From [url="http://www.ccel.org/ccel/john_cross/dark_night.vii.x.html"]St. John of the Cross[/url] Dark Night, Chapter Ten:[quote]DURING the time, then, of the aridities of this night of sense (wherein God effects the change of which we have spoken above, drawing forth the soul from the life of sense into that of the spirit—that is, from meditation to contemplation—wherein it no longer has any power to work or to reason with its faculties concerning the things of God [. . .]

The way in which they are to conduct themselves in this night of sense is to devote themselves not at all to reasoning and meditation, since this is not the time for it, but to allow the soul to remain in peace and quietness [. . .]
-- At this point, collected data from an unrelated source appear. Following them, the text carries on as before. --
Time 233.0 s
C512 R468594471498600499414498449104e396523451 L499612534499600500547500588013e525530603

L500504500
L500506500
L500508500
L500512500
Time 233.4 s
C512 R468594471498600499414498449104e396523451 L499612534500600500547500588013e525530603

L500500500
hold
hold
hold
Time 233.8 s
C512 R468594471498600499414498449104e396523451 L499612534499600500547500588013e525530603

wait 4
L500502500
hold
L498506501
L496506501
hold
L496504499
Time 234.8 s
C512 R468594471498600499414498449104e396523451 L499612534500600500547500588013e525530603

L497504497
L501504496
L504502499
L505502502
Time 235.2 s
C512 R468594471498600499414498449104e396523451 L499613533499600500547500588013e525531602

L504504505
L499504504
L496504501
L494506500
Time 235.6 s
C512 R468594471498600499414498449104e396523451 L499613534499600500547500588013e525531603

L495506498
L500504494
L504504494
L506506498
What they must do is merely to leave the soul free and disencumbered and at rest from all knowledge and thought, troubling not themselves, in that state, about what they shall think or meditate upon, but contenting themselves with merely a peaceful and loving attentiveness toward God[/quote]
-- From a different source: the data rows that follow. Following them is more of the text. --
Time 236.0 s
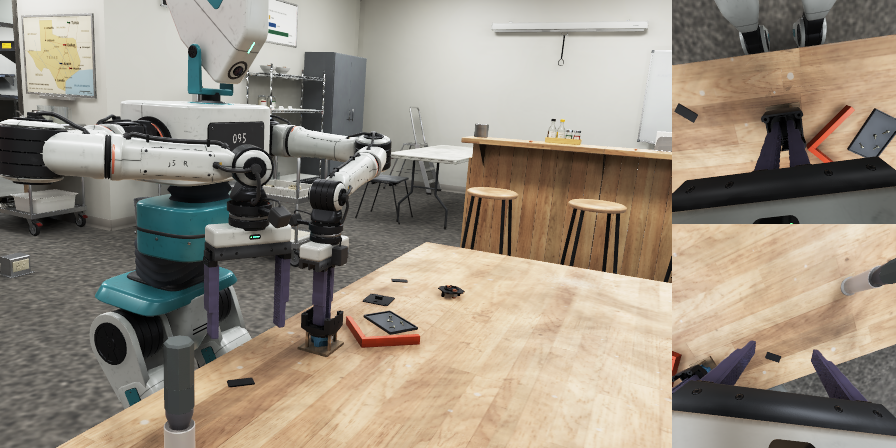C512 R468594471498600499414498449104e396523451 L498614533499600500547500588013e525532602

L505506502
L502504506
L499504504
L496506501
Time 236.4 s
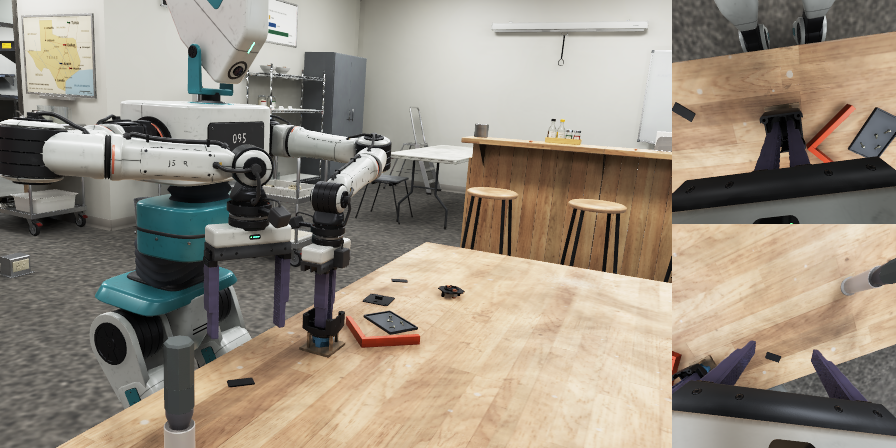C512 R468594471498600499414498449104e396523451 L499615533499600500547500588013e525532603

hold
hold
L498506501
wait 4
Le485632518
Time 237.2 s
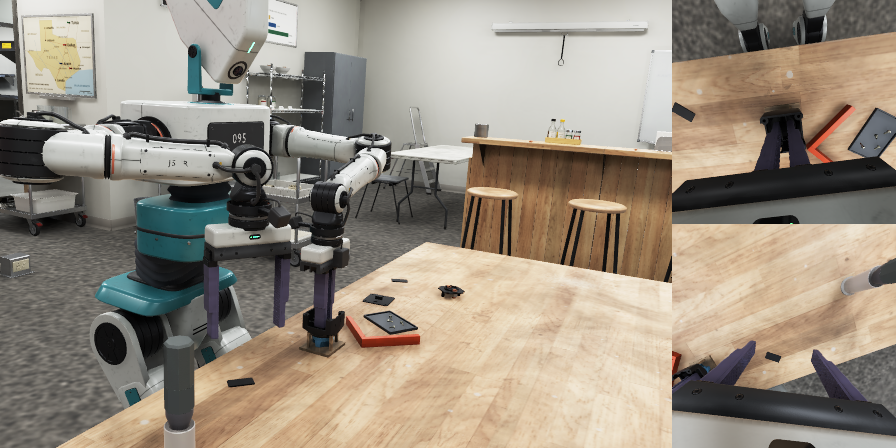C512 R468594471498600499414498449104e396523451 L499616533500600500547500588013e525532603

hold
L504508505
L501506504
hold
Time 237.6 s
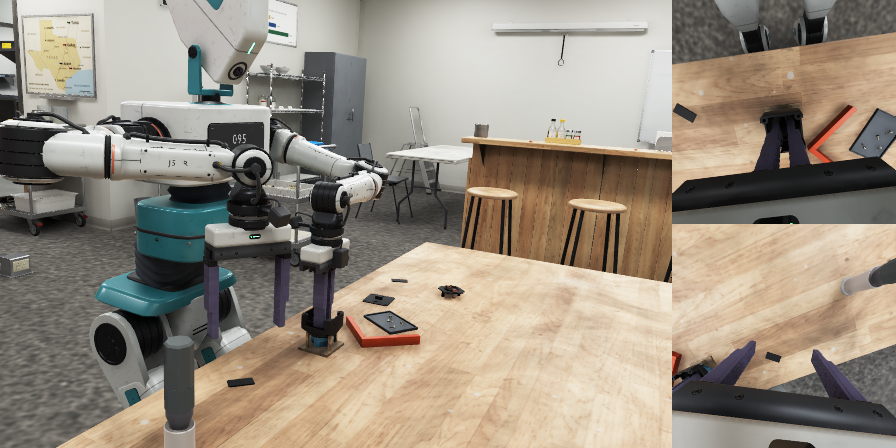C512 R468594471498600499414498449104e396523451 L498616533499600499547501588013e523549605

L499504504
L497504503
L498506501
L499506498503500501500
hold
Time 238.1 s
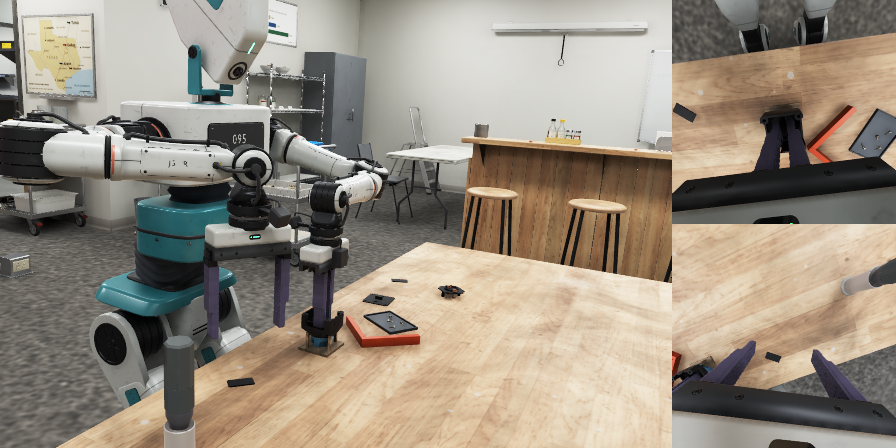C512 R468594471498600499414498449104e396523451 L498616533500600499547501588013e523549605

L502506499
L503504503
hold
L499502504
From St. Teresa of Avila's [url="http://www.ccel.org/ccel/teresa/castle2.ix.i.html"]Interior Castle[/url], describing the Fifth Mansions:
[quote]I said ‘some,’ but in reality there are very few who never enter this mansion: some more and some less, but most of them may be said at least to gain admittance into these rooms. [. . .]
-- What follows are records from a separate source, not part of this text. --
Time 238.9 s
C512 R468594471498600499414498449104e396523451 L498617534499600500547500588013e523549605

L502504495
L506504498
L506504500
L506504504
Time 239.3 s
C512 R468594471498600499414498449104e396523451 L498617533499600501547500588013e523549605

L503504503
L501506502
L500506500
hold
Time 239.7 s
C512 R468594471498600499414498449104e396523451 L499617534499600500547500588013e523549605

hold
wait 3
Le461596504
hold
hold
Do not imagine that this state of prayer is, like the one preceding it, a sort of drowsiness (I call it ’drowsiness’ because the soul seems to slumber, being neither quite asleep nor wholly awake). In the prayer of union the soul is asleep, fast asleep, as regards the world and itself: in fact, during the short time this state lasts it is deprived of all feeling whatever, being unable to think on any subject, even if it wished. No effort is needed here to suspend the thoughts: if the soul can love it knows not how, nor whom it loves, nor what it desires. In fact, it has died entirely to this world, to live more truly than ever in God.[/quote]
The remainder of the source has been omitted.